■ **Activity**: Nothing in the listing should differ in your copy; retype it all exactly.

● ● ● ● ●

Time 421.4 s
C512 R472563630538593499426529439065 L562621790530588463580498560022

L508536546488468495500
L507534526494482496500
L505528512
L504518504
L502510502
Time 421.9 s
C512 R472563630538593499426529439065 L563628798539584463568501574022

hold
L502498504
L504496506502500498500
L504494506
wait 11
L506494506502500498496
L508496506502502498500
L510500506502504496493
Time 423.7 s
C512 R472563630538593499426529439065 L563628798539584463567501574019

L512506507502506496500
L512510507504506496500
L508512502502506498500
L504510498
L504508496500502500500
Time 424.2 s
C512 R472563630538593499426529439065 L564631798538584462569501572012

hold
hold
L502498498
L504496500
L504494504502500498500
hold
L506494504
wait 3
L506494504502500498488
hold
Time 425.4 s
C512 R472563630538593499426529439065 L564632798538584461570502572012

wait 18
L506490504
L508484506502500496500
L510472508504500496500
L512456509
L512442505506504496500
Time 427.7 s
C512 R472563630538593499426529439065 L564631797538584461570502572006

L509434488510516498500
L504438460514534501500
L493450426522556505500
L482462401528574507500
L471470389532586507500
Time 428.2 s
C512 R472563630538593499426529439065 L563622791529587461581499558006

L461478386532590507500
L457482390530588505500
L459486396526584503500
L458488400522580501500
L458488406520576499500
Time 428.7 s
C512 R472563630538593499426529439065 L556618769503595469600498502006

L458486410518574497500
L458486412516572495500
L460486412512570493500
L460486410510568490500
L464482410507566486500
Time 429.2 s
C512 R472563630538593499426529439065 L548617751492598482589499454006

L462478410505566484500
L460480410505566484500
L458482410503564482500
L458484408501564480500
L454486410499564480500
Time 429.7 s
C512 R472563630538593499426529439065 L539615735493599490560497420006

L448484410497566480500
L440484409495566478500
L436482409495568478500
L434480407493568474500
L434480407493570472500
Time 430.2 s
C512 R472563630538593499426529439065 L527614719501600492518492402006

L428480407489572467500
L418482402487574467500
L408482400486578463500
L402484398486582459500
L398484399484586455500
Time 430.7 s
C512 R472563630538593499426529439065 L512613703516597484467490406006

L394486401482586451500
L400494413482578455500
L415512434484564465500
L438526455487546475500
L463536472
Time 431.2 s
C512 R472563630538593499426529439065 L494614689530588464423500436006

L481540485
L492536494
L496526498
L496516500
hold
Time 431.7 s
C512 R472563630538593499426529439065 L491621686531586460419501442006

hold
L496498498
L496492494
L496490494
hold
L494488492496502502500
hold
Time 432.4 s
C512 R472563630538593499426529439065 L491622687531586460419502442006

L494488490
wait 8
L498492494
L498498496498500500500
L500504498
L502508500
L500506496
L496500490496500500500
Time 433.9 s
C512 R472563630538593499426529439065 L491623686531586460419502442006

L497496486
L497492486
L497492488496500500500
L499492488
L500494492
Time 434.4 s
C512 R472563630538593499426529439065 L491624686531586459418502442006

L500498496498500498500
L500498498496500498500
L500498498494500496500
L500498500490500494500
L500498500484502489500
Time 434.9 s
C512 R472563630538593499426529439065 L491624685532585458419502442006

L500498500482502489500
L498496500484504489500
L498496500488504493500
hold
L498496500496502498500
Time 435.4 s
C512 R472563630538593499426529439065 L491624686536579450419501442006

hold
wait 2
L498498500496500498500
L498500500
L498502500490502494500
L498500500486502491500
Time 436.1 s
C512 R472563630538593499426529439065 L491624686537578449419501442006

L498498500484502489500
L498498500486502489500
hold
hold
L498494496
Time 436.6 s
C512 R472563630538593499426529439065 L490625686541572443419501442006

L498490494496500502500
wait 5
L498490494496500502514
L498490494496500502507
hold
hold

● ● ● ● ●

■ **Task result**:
Time 421.4 s
C512 R472563630538593499426529439065 L562621790530588463580498560022

L508536546488468495500
L507534526494482496500
L505528512
L504518504
L502510502
Time 421.9 s
C512 R472563630538593499426529439065 L563628798539584463568501574022

hold
L502498504
L504496506502500498500
L504494506
wait 11
L506494506502500498496
L508496506502502498500
L510500506502504496493
Time 423.7 s
C512 R472563630538593499426529439065 L563628798539584463567501574019

L512506507502506496500
L512510507504506496500
L508512502502506498500
L504510498
L504508496500502500500
Time 424.2 s
C512 R472563630538593499426529439065 L564631798538584462569501572012

hold
hold
L502498498
L504496500
L504494504502500498500
hold
L506494504
wait 3
L506494504502500498488
hold
Time 425.4 s
C512 R472563630538593499426529439065 L564632798538584461570502572012

wait 18
L506490504
L508484506502500496500
L510472508504500496500
L512456509
L512442505506504496500
Time 427.7 s
C512 R472563630538593499426529439065 L564631797538584461570502572006

L509434488510516498500
L504438460514534501500
L493450426522556505500
L482462401528574507500
L471470389532586507500
Time 428.2 s
C512 R472563630538593499426529439065 L563622791529587461581499558006

L461478386532590507500
L457482390530588505500
L459486396526584503500
L458488400522580501500
L458488406520576499500
Time 428.7 s
C512 R472563630538593499426529439065 L556618769503595469600498502006

L458486410518574497500
L458486412516572495500
L460486412512570493500
L460486410510568490500
L464482410507566486500
Time 429.2 s
C512 R472563630538593499426529439065 L548617751492598482589499454006

L462478410505566484500
L460480410505566484500
L458482410503564482500
L458484408501564480500
L454486410499564480500
Time 429.7 s
C512 R472563630538593499426529439065 L539615735493599490560497420006

L448484410497566480500
L440484409495566478500
L436482409495568478500
L434480407493568474500
L434480407493570472500
Time 430.2 s
C512 R472563630538593499426529439065 L527614719501600492518492402006

L428480407489572467500
L418482402487574467500
L408482400486578463500
L402484398486582459500
L398484399484586455500
Time 430.7 s
C512 R472563630538593499426529439065 L512613703516597484467490406006

L394486401482586451500
L400494413482578455500
L415512434484564465500
L438526455487546475500
L463536472
Time 431.2 s
C512 R472563630538593499426529439065 L494614689530588464423500436006

L481540485
L492536494
L496526498
L496516500
hold
Time 431.7 s
C512 R472563630538593499426529439065 L491621686531586460419501442006

hold
L496498498
L496492494
L496490494
hold
L494488492496502502500
hold
Time 432.4 s
C512 R472563630538593499426529439065 L491622687531586460419502442006

L494488490
wait 8
L498492494
L498498496498500500500
L500504498
L502508500
L500506496
L496500490496500500500
Time 433.9 s
C512 R472563630538593499426529439065 L491623686531586460419502442006

L497496486
L497492486
L497492488496500500500
L499492488
L500494492
Time 434.4 s
C512 R472563630538593499426529439065 L491624686531586459418502442006

L500498496498500498500
L500498498496500498500
L500498498494500496500
L500498500490500494500
L500498500484502489500
Time 434.9 s
C512 R472563630538593499426529439065 L491624685532585458419502442006

L500498500482502489500
L498496500484504489500
L498496500488504493500
hold
L498496500496502498500
Time 435.4 s
C512 R472563630538593499426529439065 L491624686536579450419501442006

hold
wait 2
L498498500496500498500
L498500500
L498502500490502494500
L498500500486502491500
Time 436.1 s
C512 R472563630538593499426529439065 L491624686537578449419501442006

L498498500484502489500
L498498500486502489500
hold
hold
L498494496
Time 436.6 s
C512 R472563630538593499426529439065 L490625686541572443419501442006

L498490494496500502500
wait 5
L498490494496500502514
L498490494496500502507
hold
hold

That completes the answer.